Question

Determine whether the given triangle has no solution, one solution or two solutions. Then solve the triangle. Round measures of sides to the nearest tenth and measures of angles to the nearest degree
A = 119°, a=7, b=4




Question 7 options:

one solution; c ≈ 7; B = 30°; C = 119°

no solution

one solution; c ≈ 4; B = 31°; C = 30°

one solution; c ≈ 4; B = 30°; C = 31°

Answer 1

Answer:

The triangle has one solution. The remaining side c ≈ 4 and remaining angles B = 30°; C = 31°.

Option D is correct.

Step-by-step explanation:

if angle A is obtuse and if a > b then the triangle has one solution

We are given ∠ = 119° which is obtuse and side a= 7 and side b - 4 i.e 7>4 so, the triangle has one solution.

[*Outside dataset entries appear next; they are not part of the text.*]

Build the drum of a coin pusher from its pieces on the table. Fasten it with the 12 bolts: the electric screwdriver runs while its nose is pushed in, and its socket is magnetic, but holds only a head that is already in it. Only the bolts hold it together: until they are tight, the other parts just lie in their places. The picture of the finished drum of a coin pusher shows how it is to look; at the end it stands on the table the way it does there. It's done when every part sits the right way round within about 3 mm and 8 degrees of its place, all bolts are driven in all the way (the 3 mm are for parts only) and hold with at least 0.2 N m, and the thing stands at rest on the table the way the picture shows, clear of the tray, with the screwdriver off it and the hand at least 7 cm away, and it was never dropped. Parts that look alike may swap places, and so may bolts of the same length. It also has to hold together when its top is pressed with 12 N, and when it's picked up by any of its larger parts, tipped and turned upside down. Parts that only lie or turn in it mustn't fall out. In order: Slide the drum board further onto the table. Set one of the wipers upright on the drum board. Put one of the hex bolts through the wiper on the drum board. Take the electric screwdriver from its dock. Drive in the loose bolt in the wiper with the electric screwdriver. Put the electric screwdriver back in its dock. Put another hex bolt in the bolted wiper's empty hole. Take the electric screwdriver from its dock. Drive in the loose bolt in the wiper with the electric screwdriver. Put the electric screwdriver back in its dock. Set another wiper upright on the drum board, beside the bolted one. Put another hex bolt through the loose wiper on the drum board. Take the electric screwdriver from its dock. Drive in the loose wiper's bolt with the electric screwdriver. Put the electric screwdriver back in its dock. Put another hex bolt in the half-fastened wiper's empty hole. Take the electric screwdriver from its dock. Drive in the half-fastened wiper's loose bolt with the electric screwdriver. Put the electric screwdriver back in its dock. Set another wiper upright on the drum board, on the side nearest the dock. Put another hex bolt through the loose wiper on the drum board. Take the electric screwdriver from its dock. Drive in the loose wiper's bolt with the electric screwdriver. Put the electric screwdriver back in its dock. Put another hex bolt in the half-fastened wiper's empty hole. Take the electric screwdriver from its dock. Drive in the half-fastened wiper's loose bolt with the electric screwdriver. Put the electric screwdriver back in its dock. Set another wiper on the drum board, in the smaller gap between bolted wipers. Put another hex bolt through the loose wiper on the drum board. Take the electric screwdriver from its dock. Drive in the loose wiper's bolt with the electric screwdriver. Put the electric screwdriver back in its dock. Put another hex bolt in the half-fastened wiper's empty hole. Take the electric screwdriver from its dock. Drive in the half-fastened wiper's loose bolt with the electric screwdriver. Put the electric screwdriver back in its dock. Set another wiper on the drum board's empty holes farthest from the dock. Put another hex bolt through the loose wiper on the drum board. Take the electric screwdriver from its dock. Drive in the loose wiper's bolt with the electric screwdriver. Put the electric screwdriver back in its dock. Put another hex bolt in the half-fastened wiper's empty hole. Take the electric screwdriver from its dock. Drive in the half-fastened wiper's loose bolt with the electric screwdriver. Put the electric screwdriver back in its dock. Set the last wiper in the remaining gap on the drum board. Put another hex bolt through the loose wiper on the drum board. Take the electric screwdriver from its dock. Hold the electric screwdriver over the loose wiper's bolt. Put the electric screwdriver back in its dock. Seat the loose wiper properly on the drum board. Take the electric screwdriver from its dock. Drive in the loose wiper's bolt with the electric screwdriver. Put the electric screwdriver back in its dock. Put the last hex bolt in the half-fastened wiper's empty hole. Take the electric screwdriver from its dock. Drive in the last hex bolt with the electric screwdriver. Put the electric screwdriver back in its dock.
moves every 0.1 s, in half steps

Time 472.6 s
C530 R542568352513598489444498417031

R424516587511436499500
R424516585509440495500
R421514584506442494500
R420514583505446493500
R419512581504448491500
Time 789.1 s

Finding remaining side c and ∠B and ∠C

Using Law of sines to find ∠B

a/sin A = b/sin B

7/sin 119° = 4/sin B

7 * sin B = 4 * sin 119

7*sin B = 4(0.874)

sin B = 3.496/7

B = sin^-1(0.4994)

B = 29.96 = 30°

We know that sum of angles of triangle = 180°

So, 180° = 119° + 30° +∠C

180° = 149° + ∠C

=> ∠C = 180° - 149°

∠C = 31°

Now finding c

b/sin B = c /sin C

4/Sin 30 = c/sin 31

4* sin 31 = c*sin 30

4*0.515 = c* 0.5

=> c =  4*0.515/0.5

c = 4.12 ≈ 4

So, Option D one solution; c ≈ 4; B = 30°; C = 31° is correct.